MELTANO_PROJECT_DIR = os.getenv("MELTANO_PROJECT_ROOT", os.getcwd())
MELTANO_BIN = os.getenv("MELTANO_BIN", "meltano")

resources= {
    "dbt": DbtCliResource(project_dir=DBT_PROJECT_PATH, target=DBT_TARGET, profile=DBT_PROFILE),
    # "meltano": meltano_resource,
}

ALL_TAP_STREAMS = {
    "freshdesk": [
        "conversations",
        "ticket_fields",
        "tickets_detail",
    ],
    "mailchimp": [
        "campaigns",
        "lists",
        "lists_members",
        "reports_email_activity",
        "reports_sent_to",
        "reports_unsubscribes",
    ],
    "instagram": [
        "media",
        "media_children",
        "media_insights",
        "stories",
        "story_insights",
    ],
    "tiktok": [
        "accounts",
        "videos",
        "comments",
    ]
}

def meltano_asset_factory(all_tap_streams: list) -> list:
    multi_assets = []
    jobs = []
    schedules = []

    for tap_name, tap_streams in all_tap_streams.items():
        @multi_asset(
            name=tap_name,
            resource_defs={'meltano': meltano_resource},
            compute_kind="meltano",
            group_name=tap_name,
            outs={
            stream: AssetOut(key_prefix=[f'raw_{tap_name}'])
            for stream
            in tap_streams
            }
        )
        def compute(context: OpExecutionContext, meltano: ConfigurableResource):
            command = f"run tap-{context.op.name} target-postgres"
            meltano.execute_command(f"{command}", dict(), context.log)
            return tuple([None for _ in context.selected_output_names])

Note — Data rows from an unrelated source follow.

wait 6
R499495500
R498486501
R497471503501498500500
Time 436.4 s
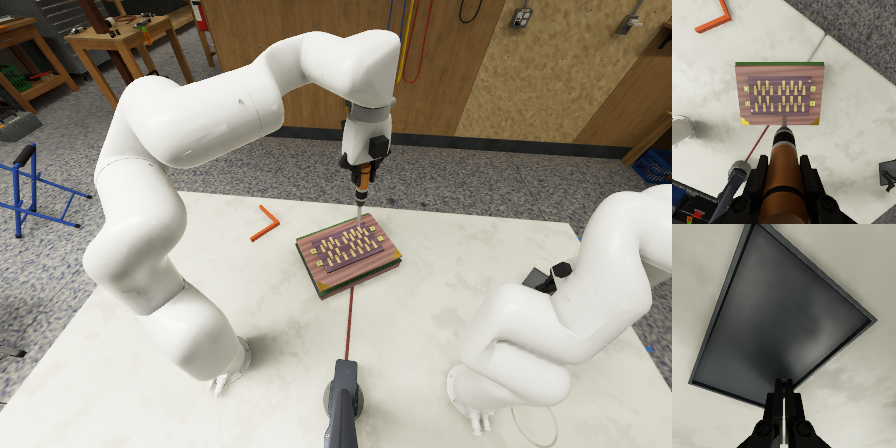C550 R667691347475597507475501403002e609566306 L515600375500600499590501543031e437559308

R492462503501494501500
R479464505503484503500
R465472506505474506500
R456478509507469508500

        multi_assets.append(compute)

        asset_job = define_asset_job(f"{tap_name}_assets", AssetSelection.groups(tap_name))

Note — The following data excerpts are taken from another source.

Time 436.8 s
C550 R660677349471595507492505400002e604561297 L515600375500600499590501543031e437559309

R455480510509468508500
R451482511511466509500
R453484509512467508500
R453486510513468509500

        basic_schedule = ScheduleDefinition(
            job=asset_job, 
            cron_schedule="@hourly", 
            default_status=DefaultScheduleStatus.RUNNING
        )

        jobs.append(asset_job)
        schedules.append(basic_schedule)

    return multi_assets, jobs, schedules

meltano_assets, jobs, schedules = meltano_asset_factory(ALL_TAP_STREAMS)

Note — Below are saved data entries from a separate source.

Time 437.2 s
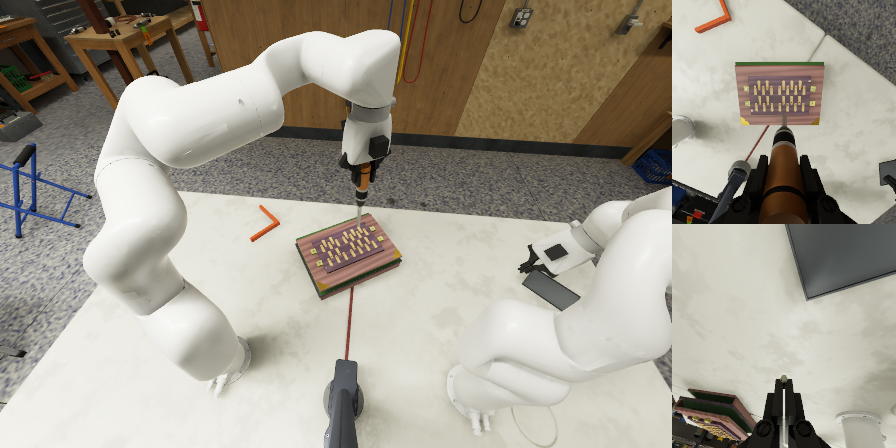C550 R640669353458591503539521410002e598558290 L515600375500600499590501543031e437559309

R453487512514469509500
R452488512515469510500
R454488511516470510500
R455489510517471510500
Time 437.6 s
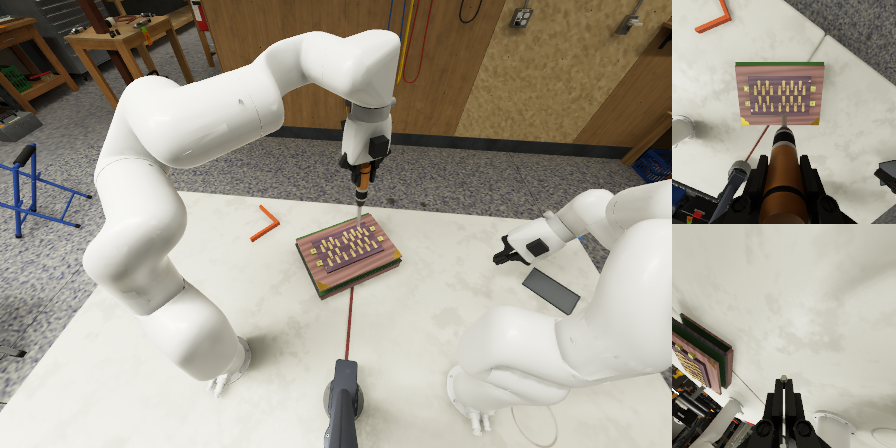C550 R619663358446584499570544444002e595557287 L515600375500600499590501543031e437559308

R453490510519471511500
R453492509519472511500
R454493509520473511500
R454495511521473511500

dbt_assets = load_assets_from_dbt_project(DBT_PROJECT_PATH, profiles_dir=DBT_PROJECT_PATH,)

defs = Definitions(
    assets= (dbt_assets + meltano_assets),
    resources= resources,
    jobs=jobs,
    schedules=schedules,
)
Jcohen010 commented 6 months ago

@jaceksan and I are working on an extenstion of the dagster-meltano plugin that includes functionality to automatically load tapstreams into dagster as assets.

We're just getting started on it; collaborators are welcome!

acarter24 commented 6 months ago

@jaceksan and I are working on an extenstion of the dagster-meltano plugin that includes functionality to automatically load tapstreams into dagster as assets.

We're just getting started on it; collaborators are welcome!

If I understand correctly that would mean it's not necessary to keep a list of taps and streams in repository.py? That would be a nice improvement! One issue I've found is regularising the job names and dbt sources/groups to make sure the dependency chain in dagster works.

jaceksan commented 6 months ago

@jaceksan and I are working on an extenstion of the dagster-meltano plugin that includes functionality to automatically load tapstreams into dagster as assets. We're just getting started on it; collaborators are welcome!

If I understand correctly that would mean it's not necessary to keep a list of taps and streams in repository.py? That would be a nice improvement! One issue I've found is regularising the job names and dbt sources/groups to make sure the dependency chain in Dagster works.

We are now struggling with how streams/attributes are defined in meltano.yml, resp. in meltano_manifest.json. There may be globs. I suggested running meltano select and identifying all selected attributes from the output. Names in this output are equal to target table names and column names, at least in my demo (tap-gihub, tap-exchangeratehost, tap-s3-csv; many targets).

I loaded dbt assets to Dagster in my demo project and asset names are equal to underlying table names. So, should not both Meltano and Dagster asset names match?

acarter24 commented 6 months ago

The issue I've found is consistency in naming between meltano and DBT. I don't worry too much about the asset names in dagster really.

In my instance, every tap in meltano has an equivalent source named raw_{TAP}, and I had to specify these as related downstream assets. Hence the asset_out part in the below.

    for tap_name, tap_streams in all_tap_streams.items():
        @multi_asset(
            name=tap_name,
            resource_defs={'meltano': meltano_resource},
            compute_kind="meltano",
            group_name=tap_name,
            outs={
            stream: AssetOut(key_prefix=[f'raw_{tap_name}'])
            for stream
            in tap_streams
            }
        )

Without this info, dagster can't infer that the dbt source is a downstream of the associated meltano stream.

Does that explain a bit more?